The unconditional use of Tc-MAA to predict Y dosimetry across all cases is not recommended due to: (a) demonstrated the risk of unmatched catheter positions between procedures, and (b) large bias and uncertainty in Tc-MAA predictions in cases with matched catheter locations. However, NL voxel dose predictions with Tc-MAA are clinically viable and either PM or voxel dosimetry can be used to produce equivalent predictions. Both Tc-MAA and PM can provide tumor dose predictions with potential clinical utility, but only in catheter-matched cases and with tumors comprising a clear majority (>80%) of the total tumor volume. These findings stratify the predictive fidelity of Tc-MAA- and PM-based treatment planning for Y dosimetry in improving treatment outcomes.

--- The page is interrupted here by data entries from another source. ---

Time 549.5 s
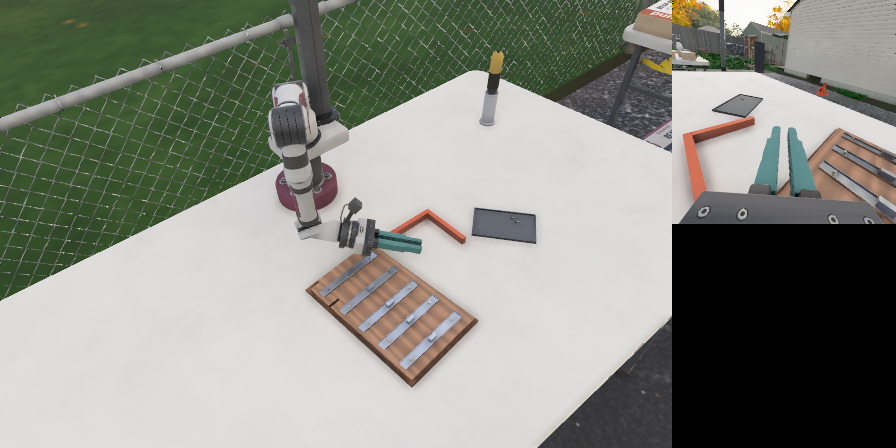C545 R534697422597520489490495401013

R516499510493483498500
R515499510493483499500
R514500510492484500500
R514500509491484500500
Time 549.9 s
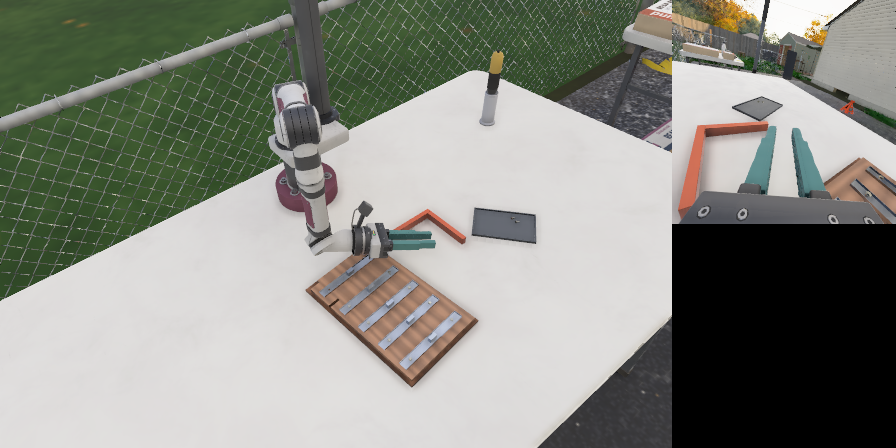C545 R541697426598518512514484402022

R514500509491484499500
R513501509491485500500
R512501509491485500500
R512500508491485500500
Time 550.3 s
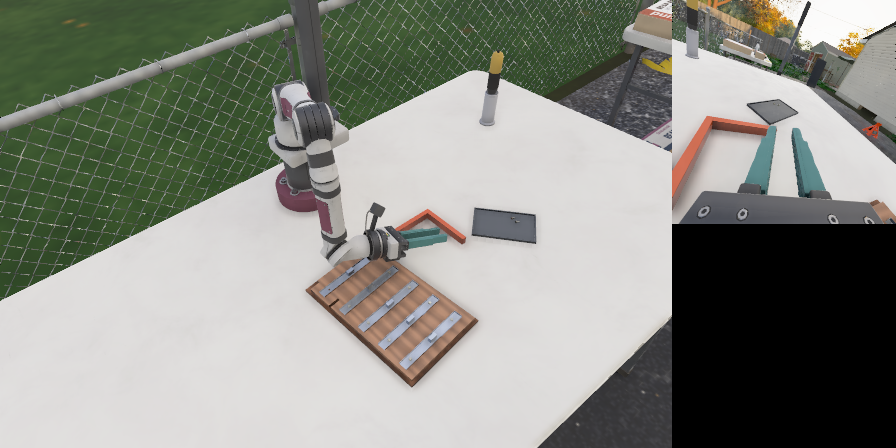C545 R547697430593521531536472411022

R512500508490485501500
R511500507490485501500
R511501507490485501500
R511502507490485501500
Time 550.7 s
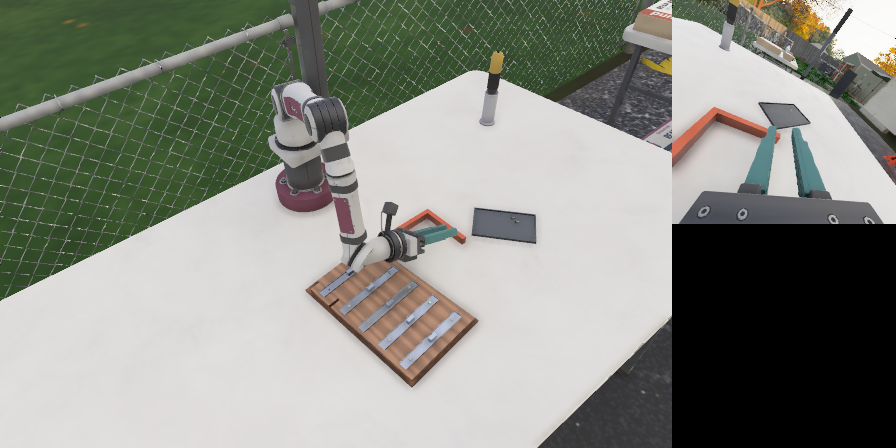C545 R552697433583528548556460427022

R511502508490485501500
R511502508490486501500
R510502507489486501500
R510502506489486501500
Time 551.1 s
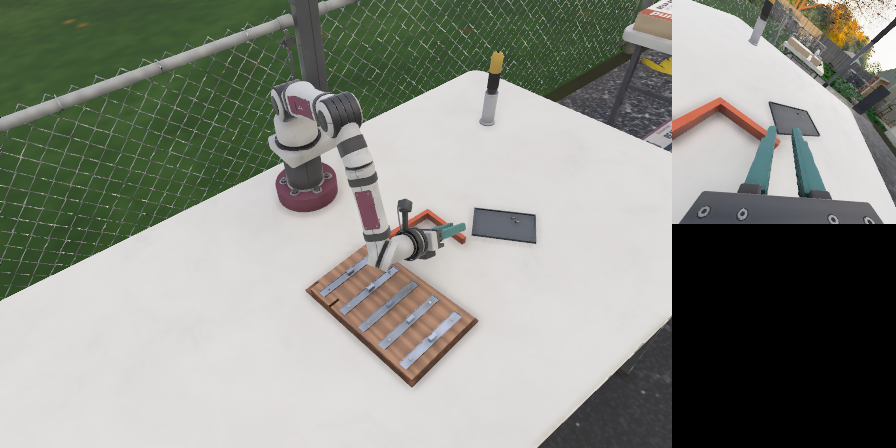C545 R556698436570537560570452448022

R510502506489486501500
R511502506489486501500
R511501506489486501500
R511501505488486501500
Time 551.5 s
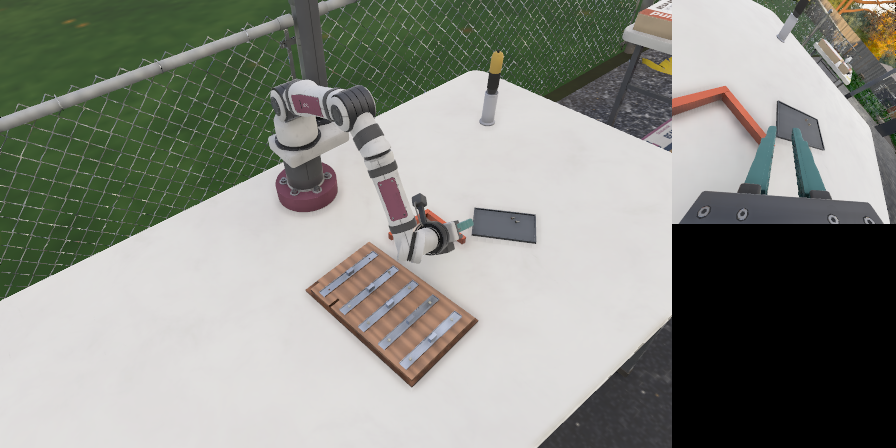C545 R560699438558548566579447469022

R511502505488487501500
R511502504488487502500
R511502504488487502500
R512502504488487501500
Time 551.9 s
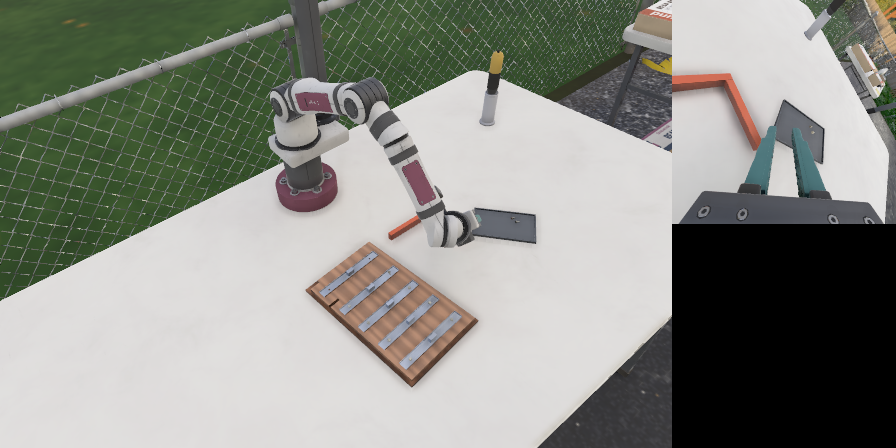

锝-99m标记的大颗粒聚合白蛋白单光子发射计算机断层扫描/计算机断层扫描(Tc-MAA-SPECT/CT)可用于钇-90玻璃微球放射性栓塞治疗计划,以评估灌注肝体积和吸收剂量分布。分区模型(PM)提供了一种比传统用于钇放射性栓塞的单室模型更详细的计划剂量测定选项。随着钇放射性栓塞治疗朝着旨在实现肿瘤控制的活度和剂量转变,对肿瘤和正常肝脏(NL)进行准确可靠的治疗计划剂量测定变得更加关键。在这项工作中,我们探讨了基于治疗前Tc-MAA和PM的钇剂量测定预测的准确性和精确性。
在这项对接受玻璃微球治疗的肝细胞癌病例的回顾性分析(NCT01900002,n = 32)中,使用PM和体素剂量测定模型,通过计划Tc-MAA和验证性钇单光子发射计算机断层扫描/计算机断层扫描(Y-SPECT/CT)来计算肿瘤和NL的平均剂量。首先建立线性回归模型,然后分别针对肿瘤和NL,通过(a)用于钇体素剂量测定的Tc-MAA和(b)用于体素剂量测定的Tc-MAA PM来校正估计值。然后使用Bland-Altman分析,通过平均偏差和95%预测区间(PI,±1.96σ)来评估回归模型预测的准确性和精确性。通过确定Tc-MAA和钇导管位置对齐程度,将两类病例分层(导管匹配与导管不匹配)。在Tc-MAA与钇体素剂量测定比较中仅纳入导管匹配的病例,而所有病例均用于比较剂量测定模型(PM与体素)。
一半(16/32)的病例被认为导管匹配。应用线性模型后,Tc-MAA能够可靠地预测导管匹配病例中的NL剂量,平均偏差(PI)为-1%(±31%)。对于NL剂量,PM与体素剂量测定相当,平均偏差(PI)为0%(±1%)。即使在导管匹配的病例中,用于钇肿瘤体素剂量的Tc-MAA计划也很差,平均高估剂量近40%。应用线性模型后,Tc-MAA对钇肿瘤体素剂量的预测仅有微小偏差(-4%),但具有非常大的PI(±104%)。使用线性模型对肿瘤体素剂量的PM预测也显示出小偏差(-6%),但保持了同样高的±90%的PI。肿瘤占总体积大部分(>80%)的病例显示出Tc-MAA和PM肿瘤剂量预测的最佳情况,平均偏差(PI)分别为-3%(±53%)和-4%(±21%)。
不建议在所有病例中无条件使用Tc-MAA来预测钇剂量测定,原因如下:(a)已证明不同程序之间存在导管位置不匹配的风险,以及(b)在导管位置匹配的病例中,Tc-MAA预测存在较大偏差和不确定性。然而,用Tc-MAA进行NL体素剂量预测在临床上是可行的,并且PM或体素剂量测定均可用于产生等效预测。Tc-MAA和PM都可以提供具有潜在临床效用的肿瘤剂量预测,但仅适用于导管匹配的病例以及肿瘤占总体积明显多数(>80%)的情况。这些发现对基于Tc-MAA和PM的钇剂量测定治疗计划在改善治疗结果方面的预测保真度进行了分层。